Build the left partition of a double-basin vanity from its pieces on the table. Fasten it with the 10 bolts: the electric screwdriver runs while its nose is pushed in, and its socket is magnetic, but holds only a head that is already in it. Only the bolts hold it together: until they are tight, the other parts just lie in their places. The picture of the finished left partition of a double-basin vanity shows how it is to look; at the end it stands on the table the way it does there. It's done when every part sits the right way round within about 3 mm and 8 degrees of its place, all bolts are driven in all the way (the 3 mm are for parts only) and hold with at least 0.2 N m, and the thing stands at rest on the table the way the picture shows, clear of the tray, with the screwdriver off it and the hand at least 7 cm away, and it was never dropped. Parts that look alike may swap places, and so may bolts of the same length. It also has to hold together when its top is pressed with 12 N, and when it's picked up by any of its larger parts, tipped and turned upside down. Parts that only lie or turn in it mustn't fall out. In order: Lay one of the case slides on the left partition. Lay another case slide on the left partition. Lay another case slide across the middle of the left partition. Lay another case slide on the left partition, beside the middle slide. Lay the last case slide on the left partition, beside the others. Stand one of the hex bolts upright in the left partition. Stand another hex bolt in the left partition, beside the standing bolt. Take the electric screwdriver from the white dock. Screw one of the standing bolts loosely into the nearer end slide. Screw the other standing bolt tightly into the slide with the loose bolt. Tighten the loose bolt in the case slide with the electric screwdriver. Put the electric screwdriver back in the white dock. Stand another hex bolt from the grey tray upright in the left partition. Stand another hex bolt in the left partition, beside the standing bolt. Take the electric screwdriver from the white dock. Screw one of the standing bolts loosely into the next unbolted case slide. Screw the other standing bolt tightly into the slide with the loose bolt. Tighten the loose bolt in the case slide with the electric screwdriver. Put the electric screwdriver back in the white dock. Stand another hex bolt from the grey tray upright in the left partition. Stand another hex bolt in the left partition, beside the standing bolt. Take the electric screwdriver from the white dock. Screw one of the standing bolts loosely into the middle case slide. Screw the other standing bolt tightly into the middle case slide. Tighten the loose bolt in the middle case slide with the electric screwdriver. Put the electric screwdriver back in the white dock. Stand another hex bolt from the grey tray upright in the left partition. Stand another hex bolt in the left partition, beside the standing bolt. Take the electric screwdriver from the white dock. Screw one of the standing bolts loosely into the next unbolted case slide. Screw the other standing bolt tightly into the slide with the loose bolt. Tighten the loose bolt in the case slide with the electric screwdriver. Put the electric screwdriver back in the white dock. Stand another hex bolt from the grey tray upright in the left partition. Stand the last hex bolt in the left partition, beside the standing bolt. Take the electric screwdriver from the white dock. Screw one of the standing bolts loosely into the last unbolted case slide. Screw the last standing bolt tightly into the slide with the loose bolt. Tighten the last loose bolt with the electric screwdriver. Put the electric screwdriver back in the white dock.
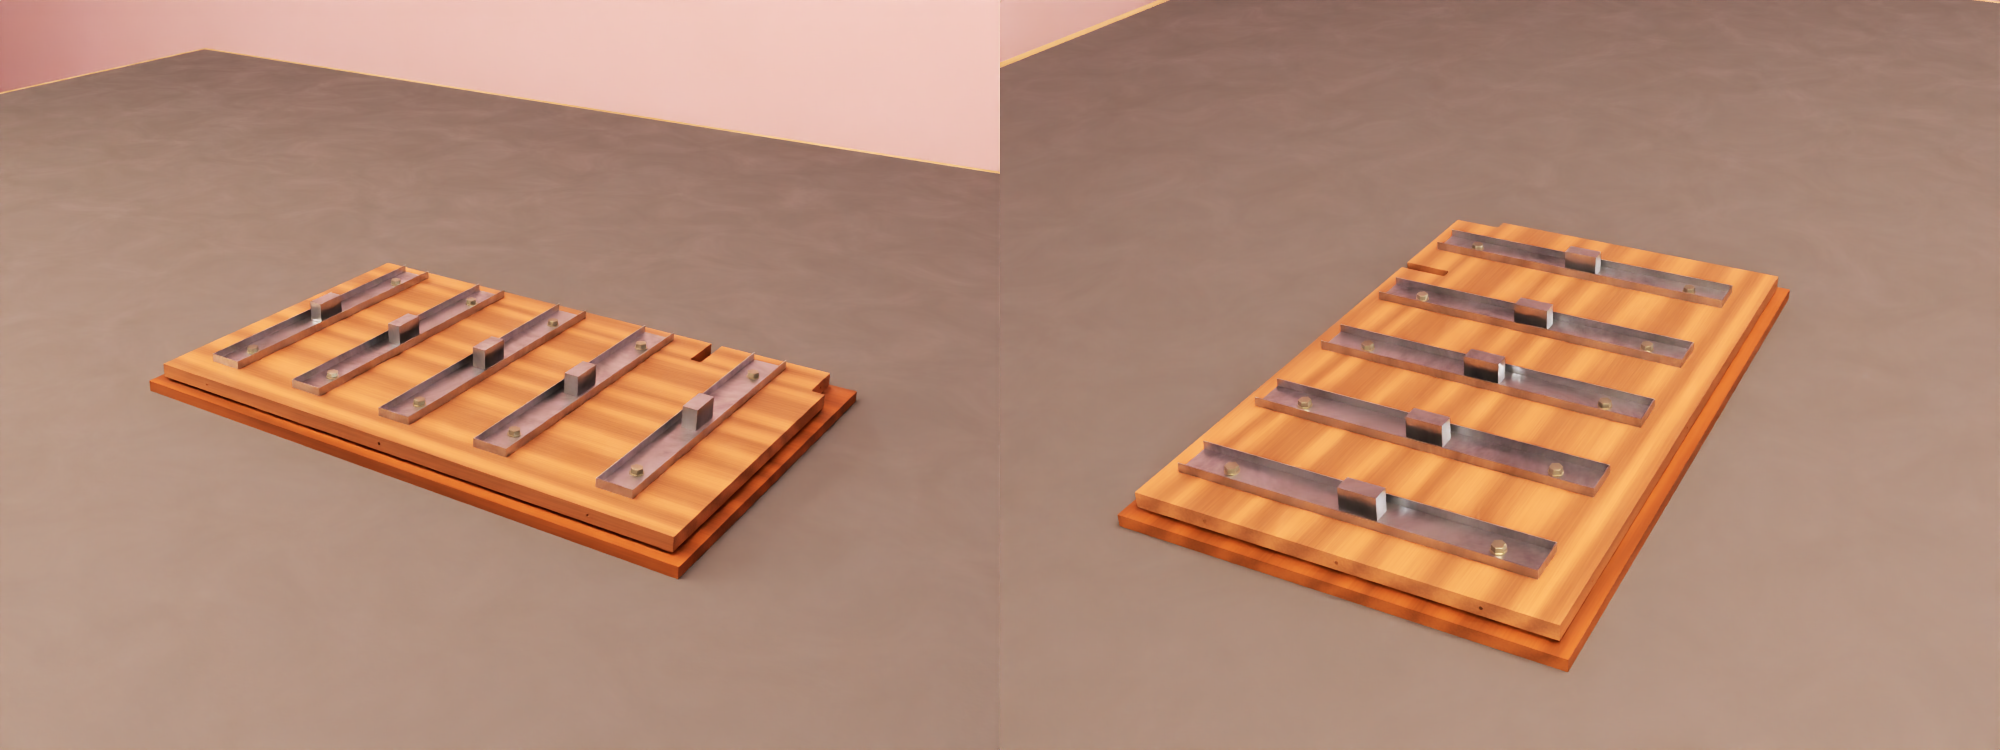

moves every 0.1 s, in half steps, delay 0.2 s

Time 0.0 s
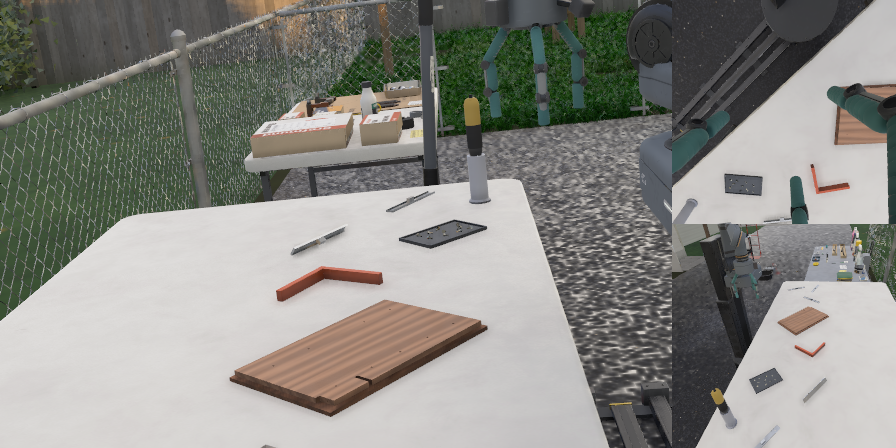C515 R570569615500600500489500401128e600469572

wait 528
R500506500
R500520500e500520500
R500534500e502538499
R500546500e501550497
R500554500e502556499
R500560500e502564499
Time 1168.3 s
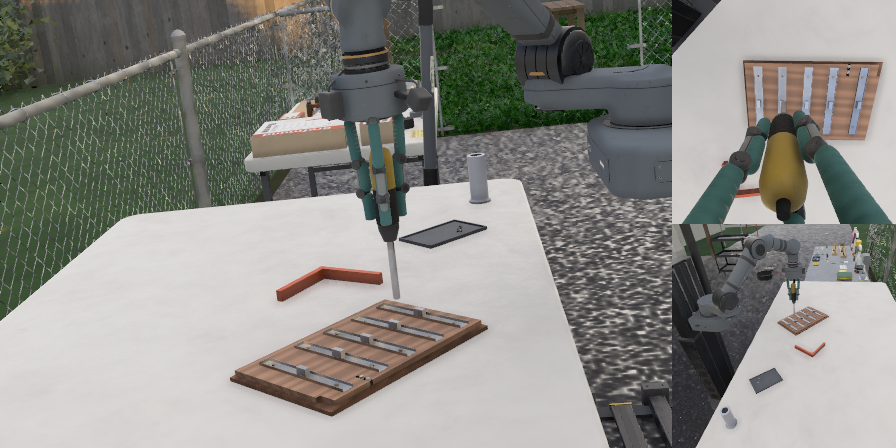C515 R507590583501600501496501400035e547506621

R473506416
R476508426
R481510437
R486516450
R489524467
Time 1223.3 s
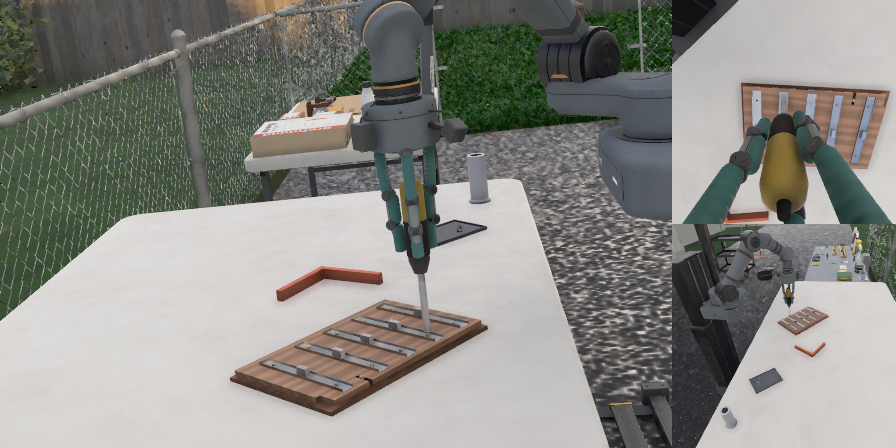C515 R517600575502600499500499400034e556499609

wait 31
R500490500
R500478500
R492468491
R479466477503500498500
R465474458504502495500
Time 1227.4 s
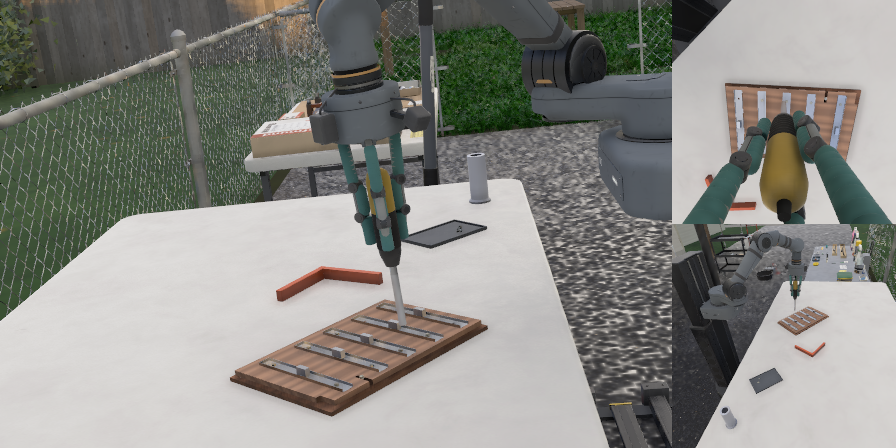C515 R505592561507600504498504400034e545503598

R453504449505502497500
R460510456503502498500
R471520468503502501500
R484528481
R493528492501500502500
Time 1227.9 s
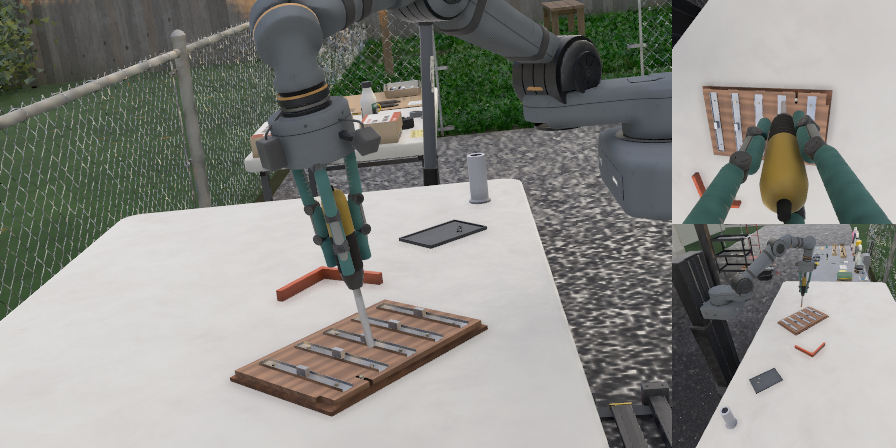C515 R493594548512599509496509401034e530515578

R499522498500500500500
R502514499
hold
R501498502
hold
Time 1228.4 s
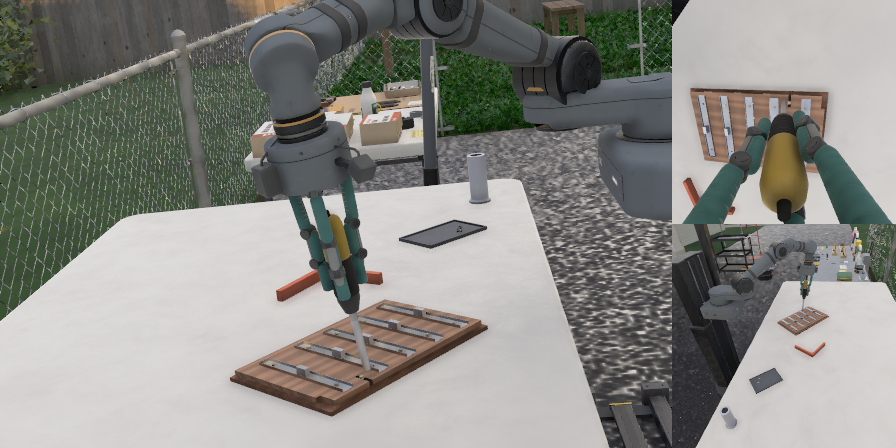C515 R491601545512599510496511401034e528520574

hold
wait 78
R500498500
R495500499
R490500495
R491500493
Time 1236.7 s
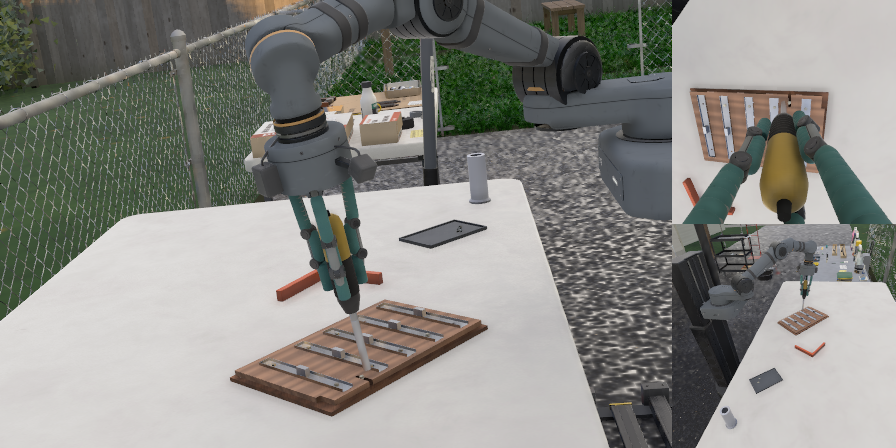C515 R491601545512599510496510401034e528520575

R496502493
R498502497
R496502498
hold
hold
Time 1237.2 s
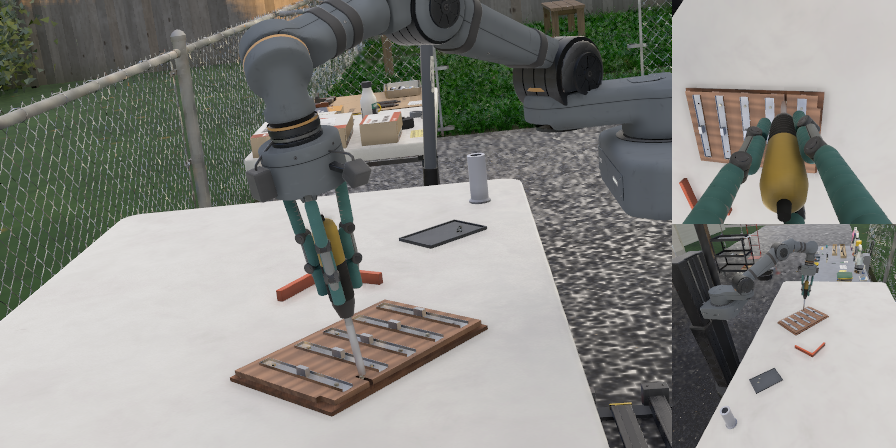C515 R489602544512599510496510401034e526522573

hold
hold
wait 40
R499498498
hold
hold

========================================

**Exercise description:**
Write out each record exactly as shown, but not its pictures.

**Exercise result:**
Build the left partition of a double-basin vanity from its pieces on the table. Fasten it with the 10 bolts: the electric screwdriver runs while its nose is pushed in, and its socket is magnetic, but holds only a head that is already in it. Only the bolts hold it together: until they are tight, the other parts just lie in their places. The picture of the finished left partition of a double-basin vanity shows how it is to look; at the end it stands on the table the way it does there. It's done when every part sits the right way round within about 3 mm and 8 degrees of its place, all bolts are driven in all the way (the 3 mm are for parts only) and hold with at least 0.2 N m, and the thing stands at rest on the table the way the picture shows, clear of the tray, with the screwdriver off it and the hand at least 7 cm away, and it was never dropped. Parts that look alike may swap places, and so may bolts of the same length. It also has to hold together when its top is pressed with 12 N, and when it's picked up by any of its larger parts, tipped and turned upside down. Parts that only lie or turn in it mustn't fall out. In order: Lay one of the case slides on the left partition. Lay another case slide on the left partition. Lay another case slide across the middle of the left partition. Lay another case slide on the left partition, beside the middle slide. Lay the last case slide on the left partition, beside the others. Stand one of the hex bolts upright in the left partition. Stand another hex bolt in the left partition, beside the standing bolt. Take the electric screwdriver from the white dock. Screw one of the standing bolts loosely into the nearer end slide. Screw the other standing bolt tightly into the slide with the loose bolt. Tighten the loose bolt in the case slide with the electric screwdriver. Put the electric screwdriver back in the white dock. Stand another hex bolt from the grey tray upright in the left partition. Stand another hex bolt in the left partition, beside the standing bolt. Take the electric screwdriver from the white dock. Screw one of the standing bolts loosely into the next unbolted case slide. Screw the other standing bolt tightly into the slide with the loose bolt. Tighten the loose bolt in the case slide with the electric screwdriver. Put the electric screwdriver back in the white dock. Stand another hex bolt from the grey tray upright in the left partition. Stand another hex bolt in the left partition, beside the standing bolt. Take the electric screwdriver from the white dock. Screw one of the standing bolts loosely into the middle case slide. Screw the other standing bolt tightly into the middle case slide. Tighten the loose bolt in the middle case slide with the electric screwdriver. Put the electric screwdriver back in the white dock. Stand another hex bolt from the grey tray upright in the left partition. Stand another hex bolt in the left partition, beside the standing bolt. Take the electric screwdriver from the white dock. Screw one of the standing bolts loosely into the next unbolted case slide. Screw the other standing bolt tightly into the slide with the loose bolt. Tighten the loose bolt in the case slide with the electric screwdriver. Put the electric screwdriver back in the white dock. Stand another hex bolt from the grey tray upright in the left partition. Stand the last hex bolt in the left partition, beside the standing bolt. Take the electric screwdriver from the white dock. Screw one of the standing bolts loosely into the last unbolted case slide. Screw the last standing bolt tightly into the slide with the loose bolt. Tighten the last loose bolt with the electric screwdriver. Put the electric screwdriver back in the white dock.

moves every 0.1 s, in half steps, delay 0.2 s

Time 0.0 s
C515 R570569615500600500489500401128e600469572

wait 528
R500506500
R500520500e500520500
R500534500e502538499
R500546500e501550497
R500554500e502556499
R500560500e502564499
Time 1168.3 s
C515 R507590583501600501496501400035e547506621

R473506416
R476508426
R481510437
R486516450
R489524467
Time 1223.3 s
C515 R517600575502600499500499400034e556499609

wait 31
R500490500
R500478500
R492468491
R479466477503500498500
R465474458504502495500
Time 1227.4 s
C515 R505592561507600504498504400034e545503598

R453504449505502497500
R460510456503502498500
R471520468503502501500
R484528481
R493528492501500502500
Time 1227.9 s
C515 R493594548512599509496509401034e530515578

R499522498500500500500
R502514499
hold
R501498502
hold
Time 1228.4 s
C515 R491601545512599510496511401034e528520574

hold
wait 78
R500498500
R495500499
R490500495
R491500493
Time 1236.7 s
C515 R491601545512599510496510401034e528520575

R496502493
R498502497
R496502498
hold
hold
Time 1237.2 s
C515 R489602544512599510496510401034e526522573

hold
hold
wait 40
R499498498
hold
hold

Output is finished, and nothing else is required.